As conclusões da cimeira começam por relembrar que “a livre circulação de trabalhadores na União faz parte integrante do mercado interno, o que implica, entre outros, o direito de os trabalhadores dos Estados-membros aceitarem ofertas de emprego em qualquer ponto da União”.

Esclarece-se, porém, algo que muitas vezes é esquecido no plano mediático: que o direito de uma pessoa economicamente inactiva residir noutro país depende, já hoje e nos termos do direito da UE, da circunstância de “essa pessoa dispor de recursos suficientes para si própria e para os membros da sua família, a fim de não se tornar uma sobrecarga para o regime de segurança social do Estado-membro de acolhimento, e de dispor de uma cobertura extensa de seguro de doença”.

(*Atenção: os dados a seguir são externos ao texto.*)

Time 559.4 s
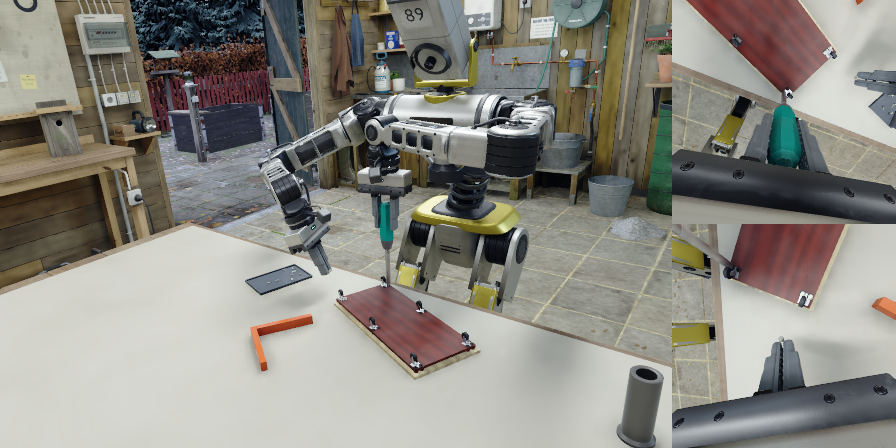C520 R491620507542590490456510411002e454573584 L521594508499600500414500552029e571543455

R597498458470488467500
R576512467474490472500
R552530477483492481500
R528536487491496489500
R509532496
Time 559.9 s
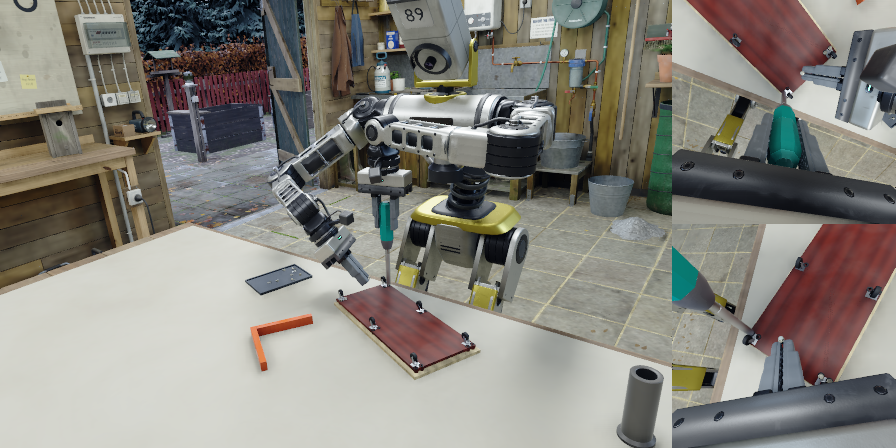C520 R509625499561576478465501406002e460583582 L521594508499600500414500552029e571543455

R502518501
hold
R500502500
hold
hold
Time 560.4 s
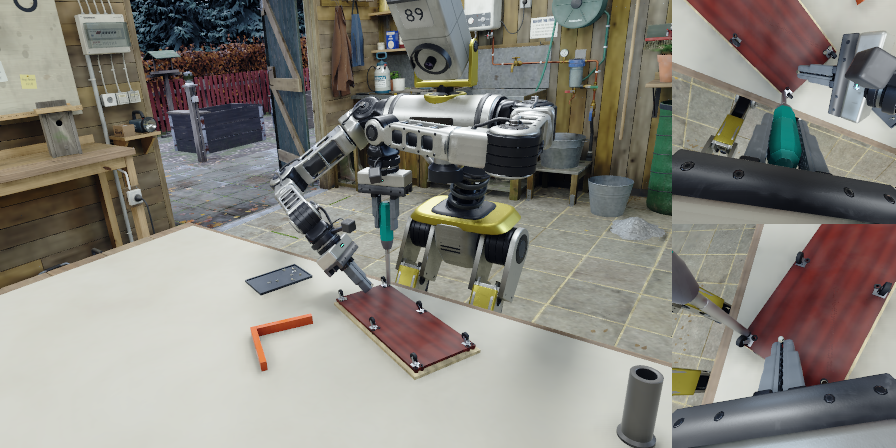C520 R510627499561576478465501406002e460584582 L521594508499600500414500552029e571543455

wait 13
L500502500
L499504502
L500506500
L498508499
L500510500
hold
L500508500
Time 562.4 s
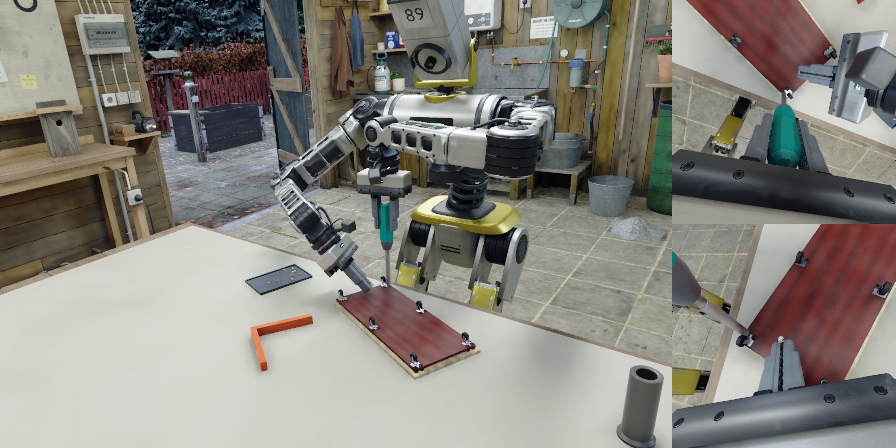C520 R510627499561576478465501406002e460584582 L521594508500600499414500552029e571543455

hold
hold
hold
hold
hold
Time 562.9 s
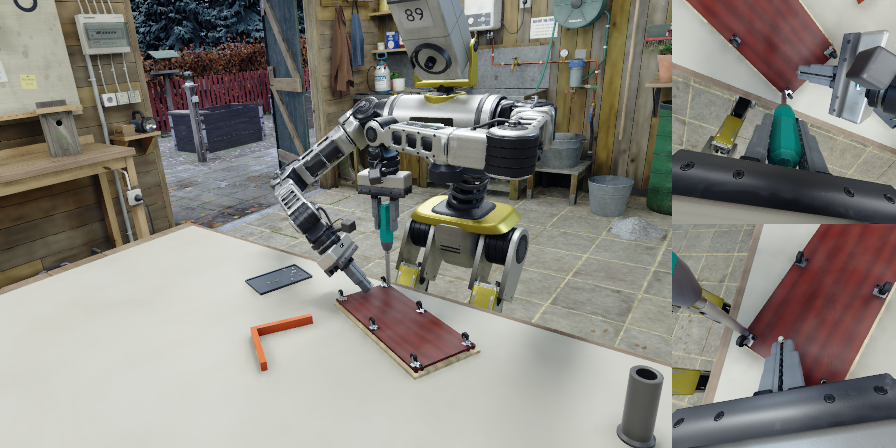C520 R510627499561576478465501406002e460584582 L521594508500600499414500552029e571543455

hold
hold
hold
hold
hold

O direito de um inactivo residir noutro país depende de este dispor de recursos suficientes afim de não se tornar numa sobrecarga para o regime de segurança social do Estado-membro de acolhimento.”

 

Esclarece-se igualmente que os Estados-membros têm a possibilidade de recusar a concessão de prestações sociais às pessoas que exerçam o seu direito de livre circulação “com o único objectivo de obter assistência social, apesar de não disporem de recursos suficientes para acederem ao benefício de um direito de residência”.

O que se acrescenta?

Reconhece-se – e isto é novidade – que os sistemas de segurança social (que não estão harmonizados e cujo desenho e gestão é competência nacional) podem, por si, atrair trabalhadores a alguns Estados-membros, concluindo-se que é “legítimo ter em conta esta situação e prever, a nível da União e a nível nacional, e sem criar discriminações directas ou indirectas injustificadas, medidas que limitem os fluxos de trabalhadores”.

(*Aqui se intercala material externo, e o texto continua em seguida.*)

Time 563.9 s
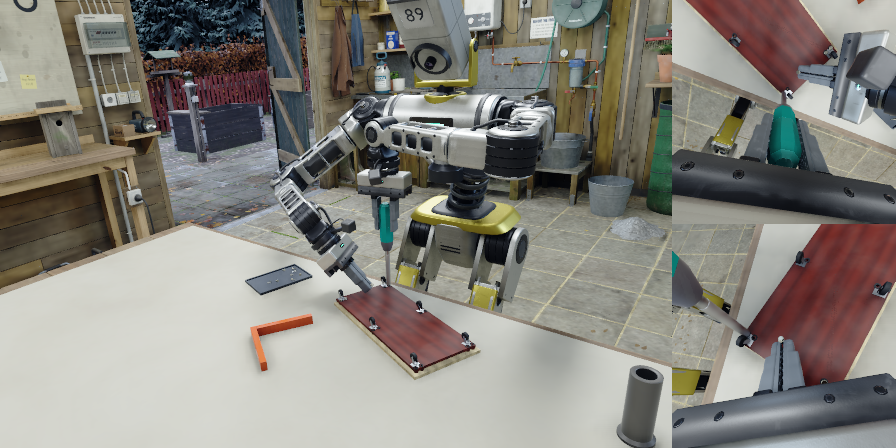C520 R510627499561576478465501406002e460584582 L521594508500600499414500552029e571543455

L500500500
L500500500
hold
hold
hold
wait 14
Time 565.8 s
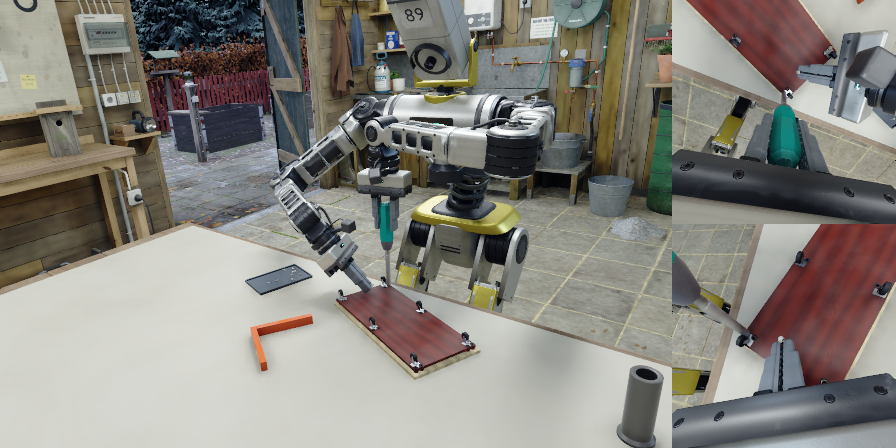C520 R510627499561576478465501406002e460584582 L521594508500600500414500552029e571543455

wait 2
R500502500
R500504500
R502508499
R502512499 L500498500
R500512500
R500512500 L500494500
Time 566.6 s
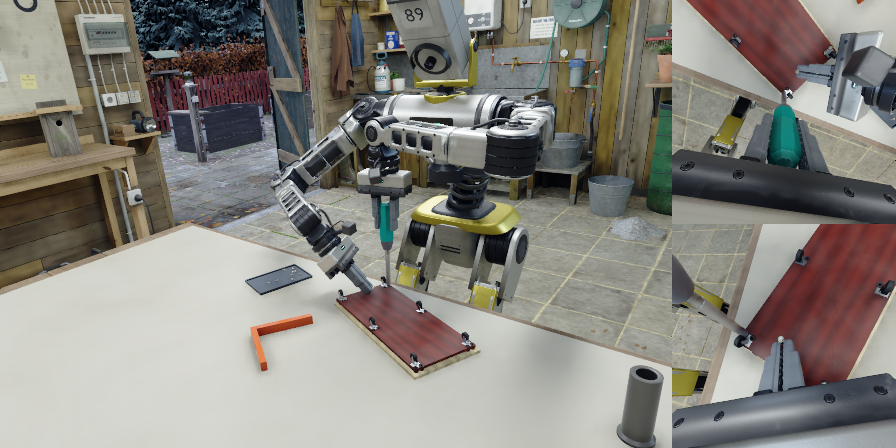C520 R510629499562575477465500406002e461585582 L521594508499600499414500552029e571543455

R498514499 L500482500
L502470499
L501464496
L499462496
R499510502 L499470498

Na mesma linha, reconhece-se também que “o incentivo à contratação, a redução do desemprego, a protecção dos trabalhadores vulneráveis e a prevenção do risco de comprometer seriamente a sustentabilidade dos sistemas de segurança social são razões de interesse público reconhecidas pela jurisprudência do Tribunal de Justiça da União Europeia.

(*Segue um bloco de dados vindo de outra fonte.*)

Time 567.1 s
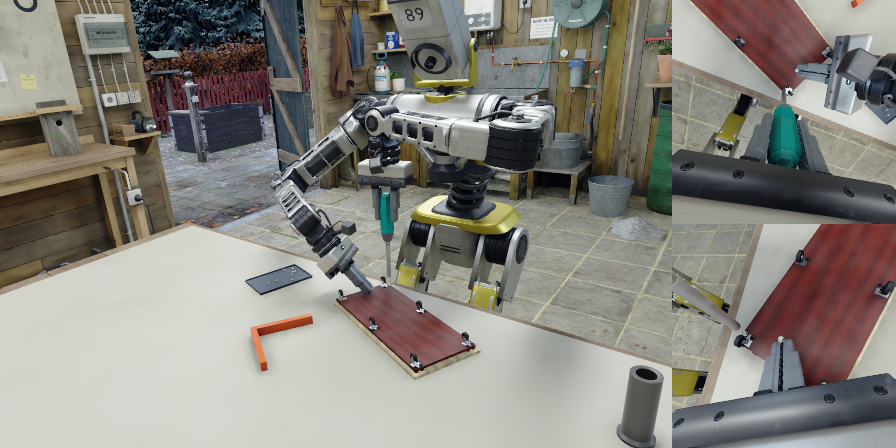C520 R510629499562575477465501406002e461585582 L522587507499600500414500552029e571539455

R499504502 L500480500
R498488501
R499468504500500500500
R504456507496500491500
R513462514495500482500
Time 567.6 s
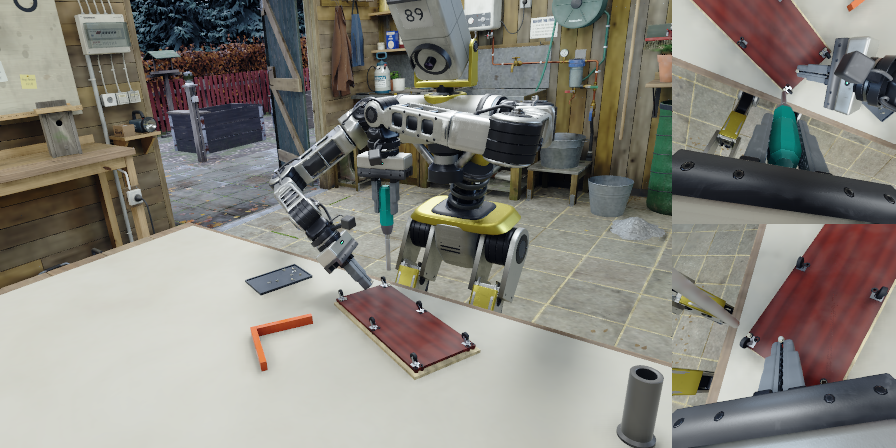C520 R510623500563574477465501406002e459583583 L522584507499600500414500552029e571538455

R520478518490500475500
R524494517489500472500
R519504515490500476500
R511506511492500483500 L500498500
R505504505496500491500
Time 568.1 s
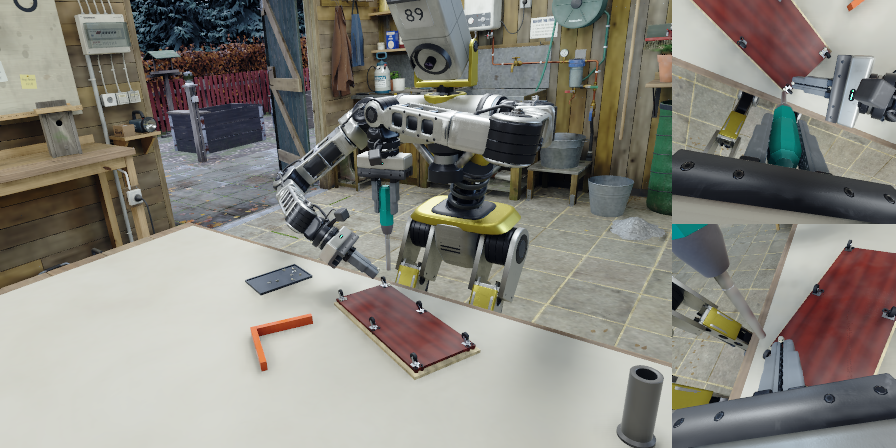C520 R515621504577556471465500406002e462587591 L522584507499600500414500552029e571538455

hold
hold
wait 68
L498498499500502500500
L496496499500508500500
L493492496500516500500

E, a partir daqui, o que pode ser feito?

Desde logo três coisas que decorrem, fundamentalmente, de acórdãos já proferidos pelo Tribunal Europeu de Justiça em torno do que, por vezes, é designado de “turismo social”, como pode ler aqui ou aqui.

Ou seja:

1) Os Estados-membros podem indeferir pedidos de assistência social de cidadãos de outros Estados-membros que não beneficiem do direito de residência ou que apenas estejam habilitados a residir no seu território em virtude de procurarem emprego.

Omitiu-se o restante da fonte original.